And now I am faced with a conundrum: I want to leave, but that means I'll have to interact with the employees ('cause the snakeskin heels are gorgeous and I want to put them on hold) but I've just been accused of being a spy, and even though I know I'm not, I have no idea what the employees are thinking right now. My anxiety is kicking in. Why the hell would I care what these people thought of me? Why can't I just brush this whole thing off? It's sheer clinical craziness. Why should I, the sane one, have to defend against the clearly crazy one? Why am I trying to rationalize my getting up and walking away? Why do I want so badly to yell at this woman STOP IT; JUST STOP IT. I can't explain it. Something about this woman's presence in that little corner of Macy's was sucking all the rationality out of it. Up was down. Wrong was right. Bored Friday night shoppers were corporate spies. And the thing about protesting against accusations of insanity (or spying activities) is that the more you protest, the crazier (or more spy-ish) you sound.

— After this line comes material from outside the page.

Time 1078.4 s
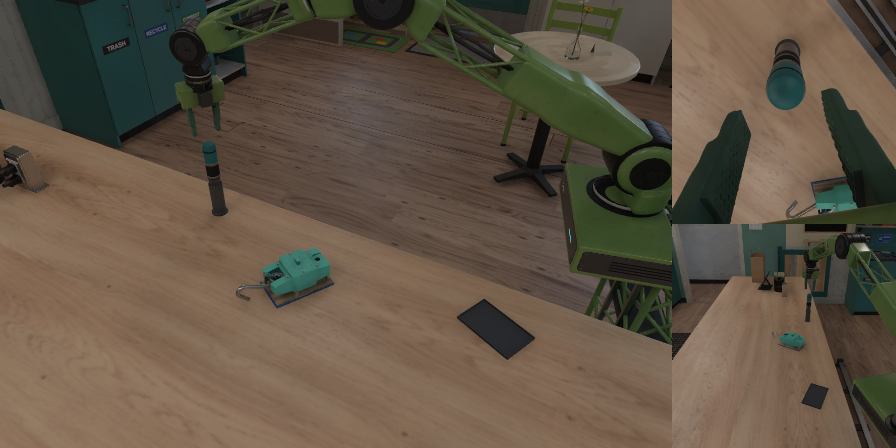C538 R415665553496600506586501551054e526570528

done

I go to the counter where the male employee is busy shuffling papers (anything to avoid looking five feet to the right where this woman is standing). He asks if he can help me and I inhale and hold my breath for a second and plop the shoes on the counter. I meet his eyes and we have this milli-second exchange that went something like: You just see that shit? What the fuck, right? You know I'm not a spy, right? And you know I wasn't following that lady around, right? Dude. I am soooo sorry you have to deal with this kind of shit on a Friday night. I mean, it's hard enough having to look at people's bunions and dry, cracked heels, and unkempt toenails all day long. Now you have to deal with people like this. And it's an hour before closing and the clearance section looks like a bomb went off in it. I know you're just counting down the hours till this is all just a distant memory and you can go home and tell your girlfriend what a fucked up day you had at work. I know you're smarter than this. I know you're being underutilized and underpaid and that you don't deserve this. I bet you're studying to be a doctor or something, and you just took this job to help pay for your graduate studies. I know this woman is probably only one of hundreds of nutcases that comes in here on a regular basis and accuses you of price-fixing, or of hiding the good stuff, or selling things that Macy's clearly does not carry, or of being personally responsible for Macy's return policy, or their store hours or locations, or one of a million other things that you have absolutely no control over... and it just sucks the life out of you day after day having to explain to a generally very uninformed and very impatient populace the way retail sales work in this country. I am so sorry. Really, I am.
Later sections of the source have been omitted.